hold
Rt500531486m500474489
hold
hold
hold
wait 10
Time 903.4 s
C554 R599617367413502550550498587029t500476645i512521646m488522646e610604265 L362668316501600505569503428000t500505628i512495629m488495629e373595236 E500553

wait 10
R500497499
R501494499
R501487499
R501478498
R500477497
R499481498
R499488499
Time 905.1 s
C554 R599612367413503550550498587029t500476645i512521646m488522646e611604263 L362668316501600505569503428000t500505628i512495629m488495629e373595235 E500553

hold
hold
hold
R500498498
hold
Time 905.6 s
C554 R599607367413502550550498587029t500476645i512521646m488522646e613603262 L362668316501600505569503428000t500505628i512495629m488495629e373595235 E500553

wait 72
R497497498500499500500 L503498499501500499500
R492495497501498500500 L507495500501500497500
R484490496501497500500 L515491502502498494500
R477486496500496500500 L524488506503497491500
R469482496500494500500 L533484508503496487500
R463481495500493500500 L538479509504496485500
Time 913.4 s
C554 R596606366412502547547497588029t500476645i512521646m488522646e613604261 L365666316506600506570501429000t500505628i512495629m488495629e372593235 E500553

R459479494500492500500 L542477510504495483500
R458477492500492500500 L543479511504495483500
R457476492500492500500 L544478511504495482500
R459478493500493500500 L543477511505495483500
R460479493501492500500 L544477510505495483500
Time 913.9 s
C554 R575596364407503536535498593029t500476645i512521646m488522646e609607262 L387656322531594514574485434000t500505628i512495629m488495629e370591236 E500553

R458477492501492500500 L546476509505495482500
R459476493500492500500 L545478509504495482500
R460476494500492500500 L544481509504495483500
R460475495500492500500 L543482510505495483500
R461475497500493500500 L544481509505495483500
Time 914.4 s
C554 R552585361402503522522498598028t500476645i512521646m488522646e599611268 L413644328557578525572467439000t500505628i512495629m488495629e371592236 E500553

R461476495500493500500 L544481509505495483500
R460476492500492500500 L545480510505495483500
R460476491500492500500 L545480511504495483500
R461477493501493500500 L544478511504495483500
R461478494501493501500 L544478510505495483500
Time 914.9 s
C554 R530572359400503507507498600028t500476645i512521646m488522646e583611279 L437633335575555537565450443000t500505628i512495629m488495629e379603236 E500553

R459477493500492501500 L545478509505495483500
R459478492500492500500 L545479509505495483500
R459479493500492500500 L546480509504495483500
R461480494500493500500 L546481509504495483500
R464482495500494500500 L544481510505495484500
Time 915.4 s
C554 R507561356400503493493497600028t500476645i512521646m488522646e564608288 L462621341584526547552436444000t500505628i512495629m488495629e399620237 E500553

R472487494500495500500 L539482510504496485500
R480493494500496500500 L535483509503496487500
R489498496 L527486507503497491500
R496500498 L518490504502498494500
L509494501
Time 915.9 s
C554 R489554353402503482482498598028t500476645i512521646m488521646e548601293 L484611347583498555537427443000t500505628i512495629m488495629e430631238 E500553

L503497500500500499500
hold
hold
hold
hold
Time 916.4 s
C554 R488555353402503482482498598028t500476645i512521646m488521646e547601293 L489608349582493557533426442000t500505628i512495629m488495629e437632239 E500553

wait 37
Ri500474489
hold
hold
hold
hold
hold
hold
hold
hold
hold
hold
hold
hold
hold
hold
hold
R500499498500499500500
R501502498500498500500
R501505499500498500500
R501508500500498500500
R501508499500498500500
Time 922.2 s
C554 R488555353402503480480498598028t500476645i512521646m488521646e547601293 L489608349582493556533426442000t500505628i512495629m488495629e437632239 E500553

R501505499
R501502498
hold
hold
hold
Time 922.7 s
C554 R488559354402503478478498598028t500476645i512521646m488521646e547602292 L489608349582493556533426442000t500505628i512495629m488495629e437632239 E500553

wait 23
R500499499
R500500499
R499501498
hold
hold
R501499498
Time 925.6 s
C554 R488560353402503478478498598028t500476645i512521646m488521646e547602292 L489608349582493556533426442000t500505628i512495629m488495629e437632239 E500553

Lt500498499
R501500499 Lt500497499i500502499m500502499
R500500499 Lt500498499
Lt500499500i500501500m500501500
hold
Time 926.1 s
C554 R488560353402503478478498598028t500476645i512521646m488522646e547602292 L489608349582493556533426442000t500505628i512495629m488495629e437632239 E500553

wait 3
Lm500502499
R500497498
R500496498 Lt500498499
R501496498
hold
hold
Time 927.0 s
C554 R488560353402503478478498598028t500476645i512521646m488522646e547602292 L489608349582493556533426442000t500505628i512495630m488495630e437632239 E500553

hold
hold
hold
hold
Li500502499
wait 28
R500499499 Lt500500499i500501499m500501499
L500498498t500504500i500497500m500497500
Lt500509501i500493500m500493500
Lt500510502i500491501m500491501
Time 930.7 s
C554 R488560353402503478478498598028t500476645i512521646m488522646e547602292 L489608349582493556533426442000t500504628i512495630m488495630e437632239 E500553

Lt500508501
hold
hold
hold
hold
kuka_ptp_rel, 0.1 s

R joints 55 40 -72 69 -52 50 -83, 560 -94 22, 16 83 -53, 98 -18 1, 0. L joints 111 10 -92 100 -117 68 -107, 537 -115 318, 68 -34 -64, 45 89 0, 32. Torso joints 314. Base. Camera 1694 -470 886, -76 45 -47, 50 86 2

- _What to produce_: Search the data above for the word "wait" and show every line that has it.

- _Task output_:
wait 10
wait 10
wait 72
wait 37
wait 23
wait 3
wait 28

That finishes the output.